Study on desulfurization performance of MnO₂-based activated carbon from waste coconut shell for diesel emissions control

Abstract

Increasing concern about the air pollution caused by sulfur dioxide (SO₂) from diesel exhaust has resulted in the improvement of low-temperature desulfurization materials for the combined SO₂ trap. In this study, coconut shell activated carbon (AC) is pretreated by nitric acid to prepare MnO₂-based activated carbon materials for SO₂ removal. The prepared materials are characterized intensively by SEM, TEM, BET, XRD, FTIR, and XPS. The SO₂ capture capacity of these materials are measured at low temperature by thermogravimetry, and the SO₂ equilibrium adsorption characteristic is also investigated. The results show that the concentrations of nitric acid do not significantly change the textural properties of MnO₂-based AC materials. The content of surface-oxygenated groups (carbonyl carbon and transition) initially increases with the HNO₃ concentration rising and reaches the maximum value when the HNO₃ concentration is 10 mol/L, resulting in the enhancement of the SO₂ capture capacity. SO₂ capture capacity of MnO₂-based activated carbon decreases after regeneration and keeps stable after several cycles of thermal regeneration. The experimental data for SO₂ adsorption on MnO₂-based AC composite can fit the Freundlich model well in comparison with Langmuir model.

Introduction

Sulfur dioxide (SO₂) from diesel engine exhaust is a serious threat to the environment and human health, because SO₂ has the major role in generating acid rain and deactivating the NO _x removal catalysts [1,2,3]. Many technologies have been proposed to remove SO₂ from diesel engine exhaust. Among these, the compact SO₂ trap device upstream of NO _x conversion device has been used successfully for the removal of SO₂ to improve the longevity of NO _x removal catalysts against SO₂ poisoning [4,5,6].

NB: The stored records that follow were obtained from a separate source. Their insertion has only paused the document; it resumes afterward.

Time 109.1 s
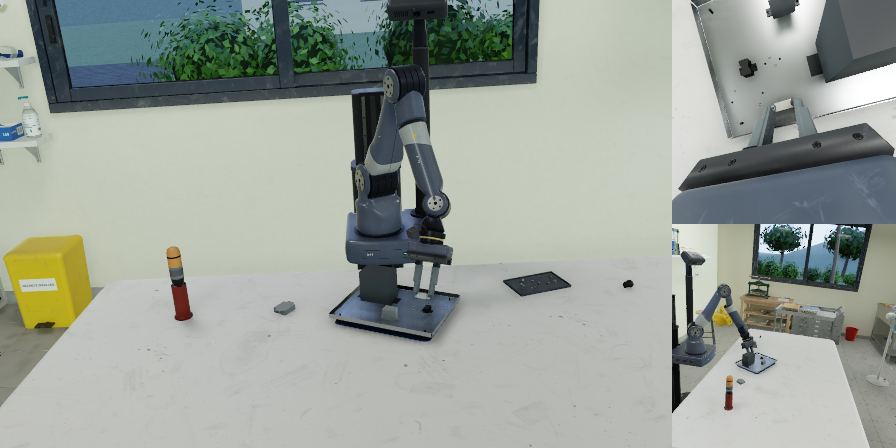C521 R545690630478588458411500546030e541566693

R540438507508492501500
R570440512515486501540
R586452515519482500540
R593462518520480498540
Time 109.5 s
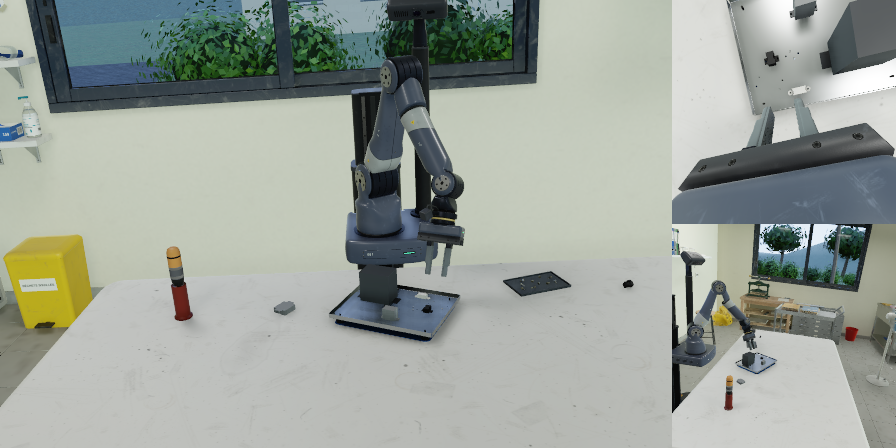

As the temperature of diesel engine exhaust is in a wide region from 50 to 650 °C, a combined SO₂ trap is proposed to completely capture the SO₂ in this temperature region [7]. The combined SO₂ trap has three parts: high temperature materials, middle temperature materials and low-temperature materials. The desulfurization material is an important factor for designing the combined SO₂ trap device. The carbonates exhibits good reactivity with SO₂ at the reaction temperature range from 400 to 650 °C, and the desulfurization rate declines below 400 °C for the reason that the reaction activity is limited by decarbonation [8]. Metal oxides (such as MgO [9], V₂O₅ [10] and hydrotalcite-like compounds [11]) with sulfate reaction path \(\left( {{{\text{M}}_x}{{\text{O}}_{\text{y}}}+{\text{yS}}{{\text{O}}_2}+0.5{\text{y}}{{\text{O}}_2} \to {{\text{M}}_x}{{({\text{S}}{{\text{O}}_4})}_y}} \right)\) have good SO₂ capture performance over the temperature range from 200 to 450 °C. Based on these fundamental studies, it has been found that most desulfurization materials are focused on the desulfurization performance from 200 to 650 °C for SO₂ traps, and limited studies on the desulfurization performance from 50 to 200 °C desulfurization materials for the combined SO₂ trap have been reported.

For developing the desulfurization performance of the combined SO₂ trap, the improvement of low-temperature desulfurization activity of materials for the combined SO₂ trap is needed. Rubio [12] investigated the SO₂ capture performance of coal fly ash based on carbon materials at flue gas desulfurization conditions. Tseng [13] studied the desulfurization activity of copper oxide (CuO) supported on activated carbon over the low-temperature range. In the previous studies [14, 15], MnO₂ has been found to exhibit remarkable sulfur dioxide capture capacity. MnO₂ supported on AC have a promising prospect used as low-temperature desulfurization materials for the combined SO₂ trap [7]. Manganese supported on activated carbon treated by HNO₃ exhibited high SO₂ removal capacity [16]. However, the relationship between the amount of surface-oxygenated groups and SO₂ removal capacity of MnO₂-based AC has not been reported yet.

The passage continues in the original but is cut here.